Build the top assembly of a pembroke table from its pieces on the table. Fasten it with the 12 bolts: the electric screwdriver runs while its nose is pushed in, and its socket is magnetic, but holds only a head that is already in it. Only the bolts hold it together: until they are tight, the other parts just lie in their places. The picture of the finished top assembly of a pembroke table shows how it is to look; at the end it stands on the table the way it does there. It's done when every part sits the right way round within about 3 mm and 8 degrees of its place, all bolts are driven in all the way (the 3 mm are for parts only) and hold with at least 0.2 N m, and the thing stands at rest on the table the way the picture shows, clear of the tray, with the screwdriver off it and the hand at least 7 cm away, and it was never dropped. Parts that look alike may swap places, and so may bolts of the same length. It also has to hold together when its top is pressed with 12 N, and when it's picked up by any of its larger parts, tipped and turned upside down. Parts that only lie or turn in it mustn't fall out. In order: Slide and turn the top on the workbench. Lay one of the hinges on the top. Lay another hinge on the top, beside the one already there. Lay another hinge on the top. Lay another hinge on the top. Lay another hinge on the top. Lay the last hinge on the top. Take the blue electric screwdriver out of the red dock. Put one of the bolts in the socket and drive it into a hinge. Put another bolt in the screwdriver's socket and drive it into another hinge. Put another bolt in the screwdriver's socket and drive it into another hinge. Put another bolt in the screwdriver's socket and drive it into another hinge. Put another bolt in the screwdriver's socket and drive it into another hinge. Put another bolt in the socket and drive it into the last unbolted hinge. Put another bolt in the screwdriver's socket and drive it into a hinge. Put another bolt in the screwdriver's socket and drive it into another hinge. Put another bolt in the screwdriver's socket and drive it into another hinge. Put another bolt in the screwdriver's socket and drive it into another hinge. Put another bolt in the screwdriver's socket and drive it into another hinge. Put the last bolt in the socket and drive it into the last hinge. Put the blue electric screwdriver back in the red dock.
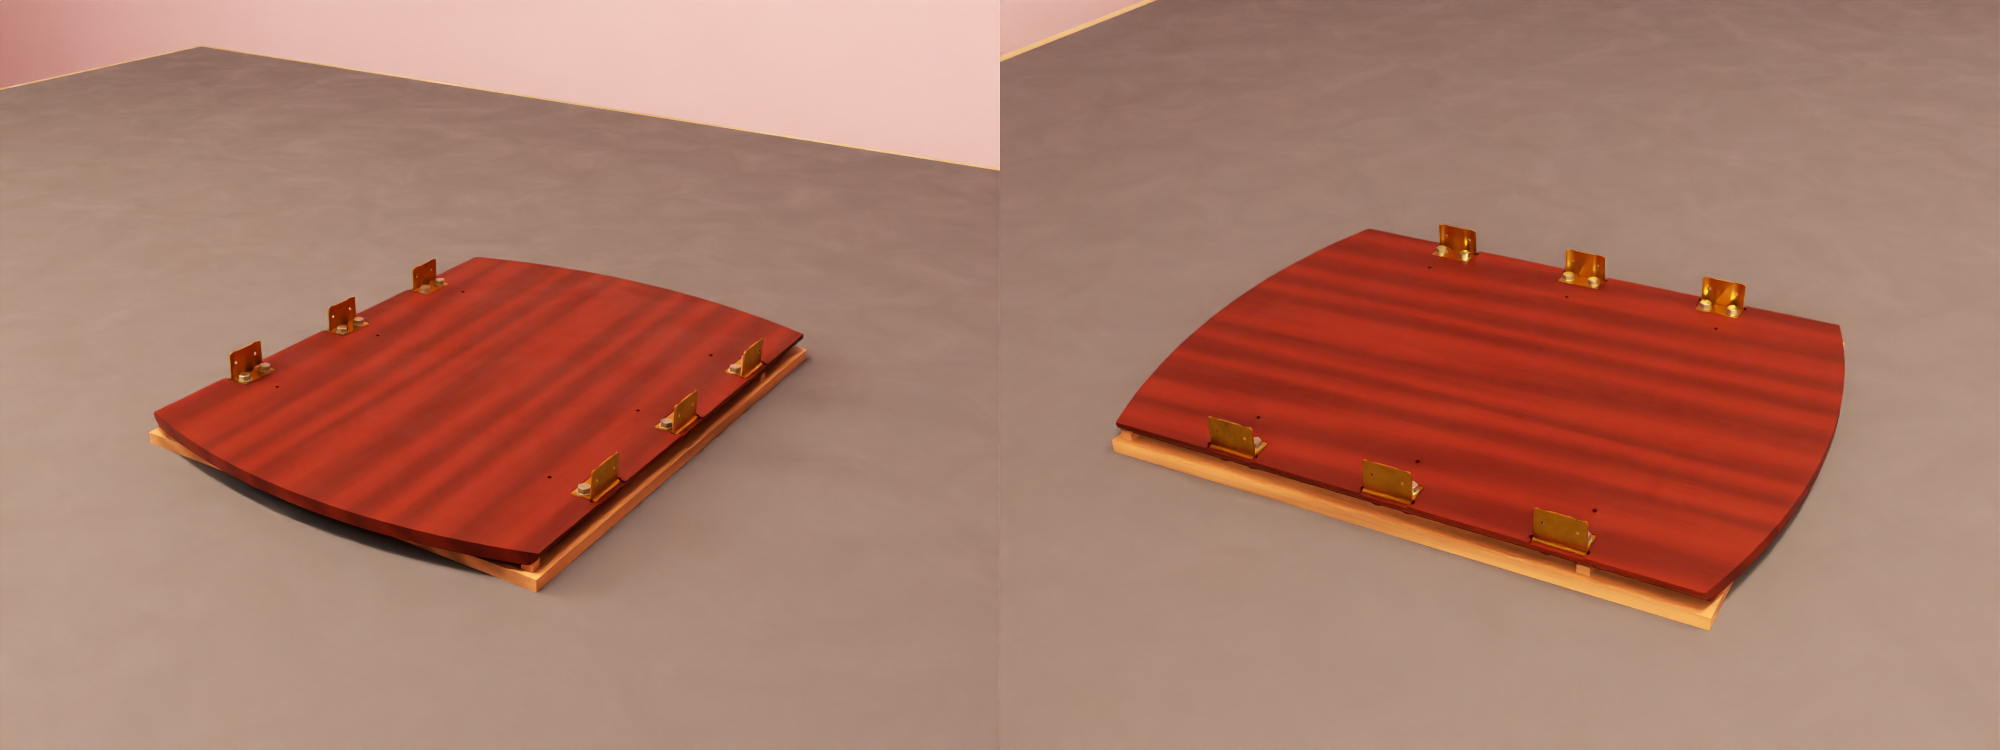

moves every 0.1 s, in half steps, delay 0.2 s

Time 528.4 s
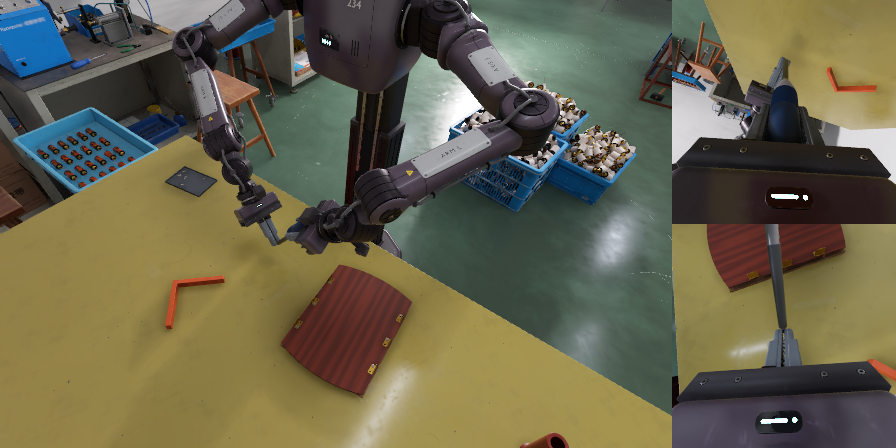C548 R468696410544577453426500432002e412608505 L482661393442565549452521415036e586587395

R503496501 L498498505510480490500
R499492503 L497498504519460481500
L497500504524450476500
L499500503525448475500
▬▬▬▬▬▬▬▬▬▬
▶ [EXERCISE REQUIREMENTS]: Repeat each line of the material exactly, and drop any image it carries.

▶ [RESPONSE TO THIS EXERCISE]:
Build the top assembly of a pembroke table from its pieces on the table. Fasten it with the 12 bolts: the electric screwdriver runs while its nose is pushed in, and its socket is magnetic, but holds only a head that is already in it. Only the bolts hold it together: until they are tight, the other parts just lie in their places. The picture of the finished top assembly of a pembroke table shows how it is to look; at the end it stands on the table the way it does there. It's done when every part sits the right way round within about 3 mm and 8 degrees of its place, all bolts are driven in all the way (the 3 mm are for parts only) and hold with at least 0.2 N m, and the thing stands at rest on the table the way the picture shows, clear of the tray, with the screwdriver off it and the hand at least 7 cm away, and it was never dropped. Parts that look alike may swap places, and so may bolts of the same length. It also has to hold together when its top is pressed with 12 N, and when it's picked up by any of its larger parts, tipped and turned upside down. Parts that only lie or turn in it mustn't fall out. In order: Slide and turn the top on the workbench. Lay one of the hinges on the top. Lay another hinge on the top, beside the one already there. Lay another hinge on the top. Lay another hinge on the top. Lay another hinge on the top. Lay the last hinge on the top. Take the blue electric screwdriver out of the red dock. Put one of the bolts in the socket and drive it into a hinge. Put another bolt in the screwdriver's socket and drive it into another hinge. Put another bolt in the screwdriver's socket and drive it into another hinge. Put another bolt in the screwdriver's socket and drive it into another hinge. Put another bolt in the screwdriver's socket and drive it into another hinge. Put another bolt in the socket and drive it into the last unbolted hinge. Put another bolt in the screwdriver's socket and drive it into a hinge. Put another bolt in the screwdriver's socket and drive it into another hinge. Put another bolt in the screwdriver's socket and drive it into another hinge. Put another bolt in the screwdriver's socket and drive it into another hinge. Put another bolt in the screwdriver's socket and drive it into another hinge. Put the last bolt in the socket and drive it into the last hinge. Put the blue electric screwdriver back in the red dock.

moves every 0.1 s, in half steps, delay 0.2 s

Time 528.4 s
C548 R468696410544577453426500432002e412608505 L482661393442565549452521415036e586587395

R503496501 L498498505510480490500
R499492503 L497498504519460481500
L497500504524450476500
L499500503525448475500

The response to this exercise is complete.